Second-Best Carbon Policy

POSITION FILLED

FACULTY SUPERVISOR(S):

Nicholas Ryan and Samuel Kortum

 

PROJECT AND POSITION DESCRIPTION:

The pre-doc would work on projects related to energy markets, the environment and international trade. The pre-doc would split time between projects supervised by Samuel Kortum and Nicholas Ryan. Project descriptions are below.

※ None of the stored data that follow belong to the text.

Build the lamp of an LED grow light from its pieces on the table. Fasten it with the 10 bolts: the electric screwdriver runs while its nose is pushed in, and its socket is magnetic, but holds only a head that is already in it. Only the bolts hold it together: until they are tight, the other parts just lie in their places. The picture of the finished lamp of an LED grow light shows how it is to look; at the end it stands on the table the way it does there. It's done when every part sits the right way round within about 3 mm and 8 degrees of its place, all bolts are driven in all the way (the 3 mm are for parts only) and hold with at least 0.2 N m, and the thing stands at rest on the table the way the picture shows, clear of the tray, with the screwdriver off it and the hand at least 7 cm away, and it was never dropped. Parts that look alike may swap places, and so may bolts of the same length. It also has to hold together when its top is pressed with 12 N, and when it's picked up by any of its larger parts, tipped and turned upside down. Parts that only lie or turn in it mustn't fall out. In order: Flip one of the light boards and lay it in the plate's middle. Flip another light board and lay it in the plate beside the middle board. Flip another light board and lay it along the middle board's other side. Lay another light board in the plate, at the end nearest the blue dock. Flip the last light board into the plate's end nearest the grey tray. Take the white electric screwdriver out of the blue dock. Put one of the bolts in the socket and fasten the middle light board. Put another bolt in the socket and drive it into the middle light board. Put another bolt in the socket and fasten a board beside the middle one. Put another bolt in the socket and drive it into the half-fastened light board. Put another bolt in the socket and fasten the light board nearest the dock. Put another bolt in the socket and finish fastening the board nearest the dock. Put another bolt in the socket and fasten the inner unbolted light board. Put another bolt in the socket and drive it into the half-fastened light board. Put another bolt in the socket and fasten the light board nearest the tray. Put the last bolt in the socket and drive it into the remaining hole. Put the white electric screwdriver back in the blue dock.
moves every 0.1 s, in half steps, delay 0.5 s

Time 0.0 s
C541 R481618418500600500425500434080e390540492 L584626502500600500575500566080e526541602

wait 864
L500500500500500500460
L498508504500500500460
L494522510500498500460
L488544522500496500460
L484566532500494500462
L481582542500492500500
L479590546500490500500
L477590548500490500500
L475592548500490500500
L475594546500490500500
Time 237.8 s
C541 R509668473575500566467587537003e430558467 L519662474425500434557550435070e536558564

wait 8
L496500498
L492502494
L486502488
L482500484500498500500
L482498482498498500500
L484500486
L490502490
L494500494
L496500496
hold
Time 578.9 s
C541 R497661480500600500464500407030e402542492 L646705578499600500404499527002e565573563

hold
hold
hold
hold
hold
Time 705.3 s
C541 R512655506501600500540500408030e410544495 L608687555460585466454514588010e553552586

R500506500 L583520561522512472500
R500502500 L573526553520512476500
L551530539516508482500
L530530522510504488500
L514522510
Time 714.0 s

Samuel Kortum (Yale) and David Weisbach (University of Chicago Law School)
Unilateral Carbon Policy: Optimal to Practical

Carbon emissions are a global externality, yet countries have not come close to settling on a harmonized carbon price. As the United States moves toward implementing carbon policy, possibly a carbon tax, it should consider policy designs that minimize “carbon leakage” (the increased foreign emissions resulting from the US policy) from countries that do not put a price on carbon. In earlier work, we derived the optimal design of a unilateral policy in such a setting. A key finding is the advantage of sharing the burden of a carbon tax between producers of energy (fossil fuel extraction) and users of energy (firms and households). Current legislation for a US carbon tax leaves US energy extraction untaxed after accounting for the proposed border adjustment on energy imports (taxing them) and energy exports (removing the tax). In principle, tweaking such a policy, by reducing the level of the border adjustment, gets it to approximate the optimal policy. That conclusion is based on a highly simplified model, however, in which we know the key elasticities of foreign responses to the energy price. Implementing such a policy, by setting the right level of the border adjustment, requires estimates of those elasticities, the elasticity of foreign extraction in particular. The current project will build a quantitative version of our theoretical model, incorporating many countries with energy sources (including renewables) differing by carbon intensity. With data on the distribution of extraction costs from each source in each country we can estimate the key elasticities and compute the optimal split between supply and demand-side carbon taxes.

Nicholas Ryan (Yale)
Carbon Offset Markets

The least expensive means to reduce global emissions may be in poorer countries. It costs less to build renewable energy to displace construction of a new coal-fired power plant in a developing country than to displace a plant already operating in a developed country. Furthermore, developing countries justly object to using less energy, or more expensive energy, to compensate for the historical emissions of industrialized countries. Both efficiency and equity point to using transfer payments from developed countries to support green growth in developing countries. This project will study how well the Clean Development Mechanism (CDM), the largest such transfer program in the world, has actually worked. Have such offset programs reduced emissions below what would have occurred without them? Project proponents, who have more information than the certifiers of such projects, may claim (and be paid for) large emissions reductions that never happen. By assembling a new database on financial projections for CDM projects, together with firm-level data for the manufacturing sector in India and China, we can test whether the claimed emissions reductions took place. Such evidence is crucial in deciding whether the CDM should be adopted as part of a U.S. carbon policy.


REQUISITE SKILLS AND QUALIFICATIONS:
The ideal candidate would have a strong background in economics, mathematics and/or computer science and an interest in the application of economics to environmental policy and climate change. Coursework in statistics and econometrics appreciated. Statistical programming experience n Python, Matlab, R, Julia or Stata a strong plus.